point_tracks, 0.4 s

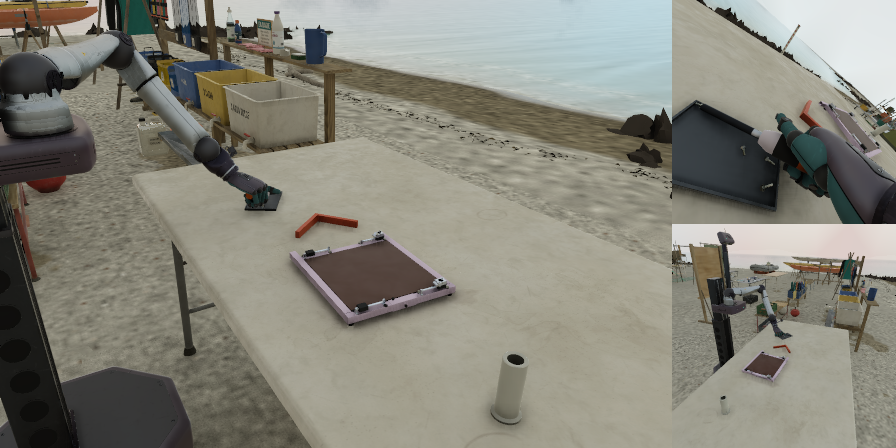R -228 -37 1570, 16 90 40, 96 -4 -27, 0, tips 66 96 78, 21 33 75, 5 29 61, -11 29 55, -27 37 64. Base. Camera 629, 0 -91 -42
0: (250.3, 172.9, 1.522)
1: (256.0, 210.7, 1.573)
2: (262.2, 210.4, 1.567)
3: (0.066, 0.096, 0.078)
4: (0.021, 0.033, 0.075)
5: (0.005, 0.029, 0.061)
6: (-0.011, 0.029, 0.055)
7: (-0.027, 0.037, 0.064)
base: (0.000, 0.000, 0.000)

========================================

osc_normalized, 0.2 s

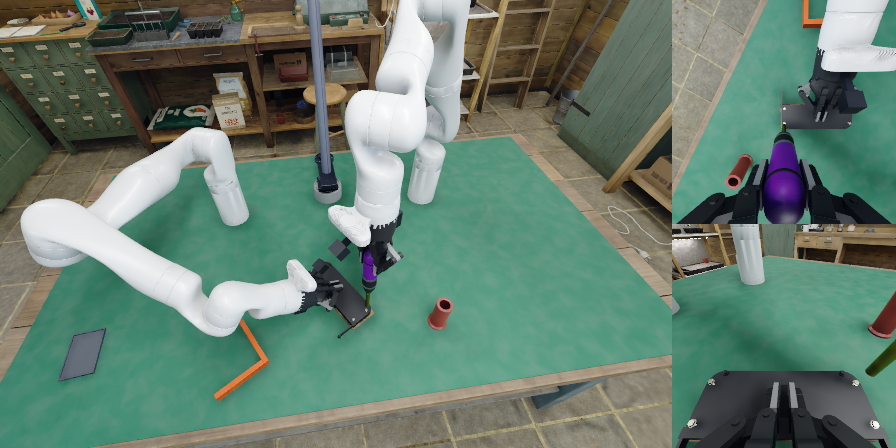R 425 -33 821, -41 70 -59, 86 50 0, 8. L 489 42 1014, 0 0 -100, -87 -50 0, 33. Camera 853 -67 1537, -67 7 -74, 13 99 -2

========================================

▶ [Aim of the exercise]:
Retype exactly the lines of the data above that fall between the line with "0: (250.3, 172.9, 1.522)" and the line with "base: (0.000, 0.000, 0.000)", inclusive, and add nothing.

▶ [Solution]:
0: (250.3, 172.9, 1.522)
1: (256.0, 210.7, 1.573)
2: (262.2, 210.4, 1.567)
3: (0.066, 0.096, 0.078)
4: (0.021, 0.033, 0.075)
5: (0.005, 0.029, 0.061)
6: (-0.011, 0.029, 0.055)
7: (-0.027, 0.037, 0.064)
base: (0.000, 0.000, 0.000)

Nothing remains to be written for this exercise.